【12/18番外編更新】あまやかしても、いいですか?【完】
囁きの合間なのか、それとも口づける隙間なのか、どちらとも言えないくらいの近さで口遊んで、ちゅう、と吸い付いてくる。
遊ぶようなキスに酔っている。
お風呂から上がってかなりの時間が経っているはずなのに、のぼせてしまいそうな気持ちがしていた。
「お仕事、おつかれさまでした」
やわい唇の触れ合いが一向に止まりそうにないから、つぶやきながら、もう一度すぐ近くに寄せられた口元に手を当てた。

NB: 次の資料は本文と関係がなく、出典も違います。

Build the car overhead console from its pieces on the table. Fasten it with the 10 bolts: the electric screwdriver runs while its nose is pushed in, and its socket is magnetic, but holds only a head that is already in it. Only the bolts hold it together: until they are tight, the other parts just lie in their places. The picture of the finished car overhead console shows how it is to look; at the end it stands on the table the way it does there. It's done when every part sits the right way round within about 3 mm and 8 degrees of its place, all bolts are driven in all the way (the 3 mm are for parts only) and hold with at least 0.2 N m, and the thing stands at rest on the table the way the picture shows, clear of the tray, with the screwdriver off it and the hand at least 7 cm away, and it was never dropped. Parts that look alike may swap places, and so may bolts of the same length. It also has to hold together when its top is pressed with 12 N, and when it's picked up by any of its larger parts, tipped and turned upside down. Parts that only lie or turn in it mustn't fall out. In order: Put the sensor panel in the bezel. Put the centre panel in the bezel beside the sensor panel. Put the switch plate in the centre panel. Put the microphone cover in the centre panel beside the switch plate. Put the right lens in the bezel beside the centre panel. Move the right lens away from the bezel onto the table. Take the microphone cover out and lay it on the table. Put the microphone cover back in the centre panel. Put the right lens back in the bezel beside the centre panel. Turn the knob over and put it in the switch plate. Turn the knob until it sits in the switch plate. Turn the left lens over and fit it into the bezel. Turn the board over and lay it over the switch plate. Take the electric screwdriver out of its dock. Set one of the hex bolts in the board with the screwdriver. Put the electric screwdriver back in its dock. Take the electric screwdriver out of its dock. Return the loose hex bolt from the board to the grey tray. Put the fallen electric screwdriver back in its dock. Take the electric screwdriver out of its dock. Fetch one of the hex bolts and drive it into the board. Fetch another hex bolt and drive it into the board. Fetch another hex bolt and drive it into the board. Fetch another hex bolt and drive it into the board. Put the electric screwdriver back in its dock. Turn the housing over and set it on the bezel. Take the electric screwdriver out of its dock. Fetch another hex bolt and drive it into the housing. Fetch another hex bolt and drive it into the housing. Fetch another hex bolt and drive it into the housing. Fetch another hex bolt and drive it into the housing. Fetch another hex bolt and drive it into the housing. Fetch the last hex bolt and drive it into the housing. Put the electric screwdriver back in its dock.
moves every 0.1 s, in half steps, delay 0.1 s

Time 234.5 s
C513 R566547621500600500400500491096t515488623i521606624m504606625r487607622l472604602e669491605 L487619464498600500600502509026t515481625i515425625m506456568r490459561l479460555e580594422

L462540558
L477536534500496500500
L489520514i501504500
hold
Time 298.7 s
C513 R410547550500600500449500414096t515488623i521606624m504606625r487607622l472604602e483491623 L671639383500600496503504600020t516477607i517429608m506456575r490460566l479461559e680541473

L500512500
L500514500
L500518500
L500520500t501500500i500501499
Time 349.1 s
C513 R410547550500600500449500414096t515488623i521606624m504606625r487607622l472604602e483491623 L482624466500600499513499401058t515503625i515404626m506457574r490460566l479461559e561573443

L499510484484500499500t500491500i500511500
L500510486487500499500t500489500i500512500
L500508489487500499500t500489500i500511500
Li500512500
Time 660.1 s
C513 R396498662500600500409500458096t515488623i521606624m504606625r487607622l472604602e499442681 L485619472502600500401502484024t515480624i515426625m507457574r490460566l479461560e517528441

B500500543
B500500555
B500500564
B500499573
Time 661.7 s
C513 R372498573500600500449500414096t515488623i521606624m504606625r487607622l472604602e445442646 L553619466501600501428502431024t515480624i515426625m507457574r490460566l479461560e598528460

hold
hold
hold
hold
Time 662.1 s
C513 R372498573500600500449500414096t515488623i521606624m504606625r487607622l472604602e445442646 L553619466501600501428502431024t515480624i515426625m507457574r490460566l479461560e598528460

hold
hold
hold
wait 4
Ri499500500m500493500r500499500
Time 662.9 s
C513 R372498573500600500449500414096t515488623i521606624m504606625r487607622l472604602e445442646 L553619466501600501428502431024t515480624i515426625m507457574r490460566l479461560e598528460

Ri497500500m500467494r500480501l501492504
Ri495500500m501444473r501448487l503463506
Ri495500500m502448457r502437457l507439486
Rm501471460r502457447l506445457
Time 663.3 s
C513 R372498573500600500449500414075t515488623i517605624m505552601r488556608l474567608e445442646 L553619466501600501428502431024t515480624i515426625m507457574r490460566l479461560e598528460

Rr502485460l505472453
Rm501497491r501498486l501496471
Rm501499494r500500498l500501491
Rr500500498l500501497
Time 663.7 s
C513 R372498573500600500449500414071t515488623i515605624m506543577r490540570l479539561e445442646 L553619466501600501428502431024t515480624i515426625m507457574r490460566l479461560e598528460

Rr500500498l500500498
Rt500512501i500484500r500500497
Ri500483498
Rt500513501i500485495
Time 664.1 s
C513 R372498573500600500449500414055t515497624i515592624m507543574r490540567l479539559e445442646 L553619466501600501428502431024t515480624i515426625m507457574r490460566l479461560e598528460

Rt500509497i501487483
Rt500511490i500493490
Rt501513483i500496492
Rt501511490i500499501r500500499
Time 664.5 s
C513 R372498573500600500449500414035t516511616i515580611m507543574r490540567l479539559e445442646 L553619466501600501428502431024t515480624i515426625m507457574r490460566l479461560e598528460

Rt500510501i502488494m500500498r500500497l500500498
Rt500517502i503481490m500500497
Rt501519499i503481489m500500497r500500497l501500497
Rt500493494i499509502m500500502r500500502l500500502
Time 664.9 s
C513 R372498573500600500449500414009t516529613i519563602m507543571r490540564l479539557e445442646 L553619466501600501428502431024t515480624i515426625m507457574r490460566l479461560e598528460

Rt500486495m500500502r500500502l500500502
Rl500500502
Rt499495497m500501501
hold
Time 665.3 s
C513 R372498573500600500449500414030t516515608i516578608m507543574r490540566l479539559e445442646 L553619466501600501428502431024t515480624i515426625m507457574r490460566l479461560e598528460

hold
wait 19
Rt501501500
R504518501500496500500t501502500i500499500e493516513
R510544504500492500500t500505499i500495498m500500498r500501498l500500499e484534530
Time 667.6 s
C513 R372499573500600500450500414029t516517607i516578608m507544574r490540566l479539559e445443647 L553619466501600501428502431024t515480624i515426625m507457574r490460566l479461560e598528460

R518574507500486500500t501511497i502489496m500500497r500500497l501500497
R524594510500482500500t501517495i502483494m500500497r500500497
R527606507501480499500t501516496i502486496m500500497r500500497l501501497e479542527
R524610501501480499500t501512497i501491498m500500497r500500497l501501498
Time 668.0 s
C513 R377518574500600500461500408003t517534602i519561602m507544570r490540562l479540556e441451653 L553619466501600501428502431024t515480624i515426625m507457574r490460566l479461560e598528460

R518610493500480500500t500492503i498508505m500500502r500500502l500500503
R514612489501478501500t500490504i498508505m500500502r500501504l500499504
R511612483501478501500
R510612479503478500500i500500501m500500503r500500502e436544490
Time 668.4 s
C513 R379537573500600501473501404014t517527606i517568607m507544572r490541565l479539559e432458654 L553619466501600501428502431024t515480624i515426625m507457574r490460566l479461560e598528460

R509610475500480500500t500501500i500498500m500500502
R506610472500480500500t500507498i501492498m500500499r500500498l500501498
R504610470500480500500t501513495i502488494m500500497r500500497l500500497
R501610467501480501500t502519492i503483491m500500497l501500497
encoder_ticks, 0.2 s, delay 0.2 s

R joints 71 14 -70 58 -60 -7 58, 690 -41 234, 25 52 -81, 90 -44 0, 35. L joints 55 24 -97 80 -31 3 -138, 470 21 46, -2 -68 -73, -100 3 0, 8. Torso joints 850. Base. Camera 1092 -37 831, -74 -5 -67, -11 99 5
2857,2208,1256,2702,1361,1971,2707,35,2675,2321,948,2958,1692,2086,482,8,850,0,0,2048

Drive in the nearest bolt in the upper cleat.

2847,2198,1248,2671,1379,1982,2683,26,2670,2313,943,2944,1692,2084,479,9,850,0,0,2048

遼雅さんは私の動作に瞳をやわらかく笑わせて、寄せられた手をやんわりと握りしめてしまった。
「りょう、」
「帰ってきたら……」
遼雅さんに指先を捕らえられた左手には、帰ってきて一番に嵌めなおしたシルバーリングがかがやいている。
あまく微笑んだ人が確認するように見つめて、王子様のように指輪へ口づけてくれる。
「帰ってきたら、かわいい奥さんが待ってくれていたから、もう元気になりました」
「それは、うそです」
「あはは。信じて」
指通りを確認するように髪を梳かれる。ようやく帰りの挨拶に満足できたらしい人が「俺も着替えてきます」とつぶやいたのを聞いて頷いた。